Can the Transformer Be Used as a Drop-in Replacement for RNNs in Text-Generating GANs?
This addresses the challenge of efficient text generation for researchers and practitioners, but the results are incremental as they show a specific failure case rather than a new solution.
The paper tackled the problem of fine-tuned text generation with limited computational budget by attempting to replace LSTM with Transformer in a GAN architecture, but found that the transformer under-performed during pre-training and caused mode collapse, failing as a drop-in replacement.

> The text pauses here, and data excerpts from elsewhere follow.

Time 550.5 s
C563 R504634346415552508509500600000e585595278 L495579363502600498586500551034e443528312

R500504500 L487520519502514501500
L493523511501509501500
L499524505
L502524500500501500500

In this paper we address the problem of fine-tuned text generation with a limited computational budget. For that, we use a well-performing text generative adversarial network (GAN) architecture - Diversity-Promoting GAN (DPGAN), and attempted a drop-in replacement of the LSTM layer with a self-attention-based Transformer layer in order to leverage their efficiency. The resulting Self-Attention DPGAN (SADPGAN) was evaluated for performance, quality and diversity of generated text and stability. Computational experiments suggested that a transformer architecture is unable to drop-in replace the LSTM layer, under-performing during the pre-training phase and undergoing a complete mode collapse during the GAN tuning phase. Our results suggest that the transformer architecture need to be adapted before it can be used as a replacement for RNNs in text-generating GANs.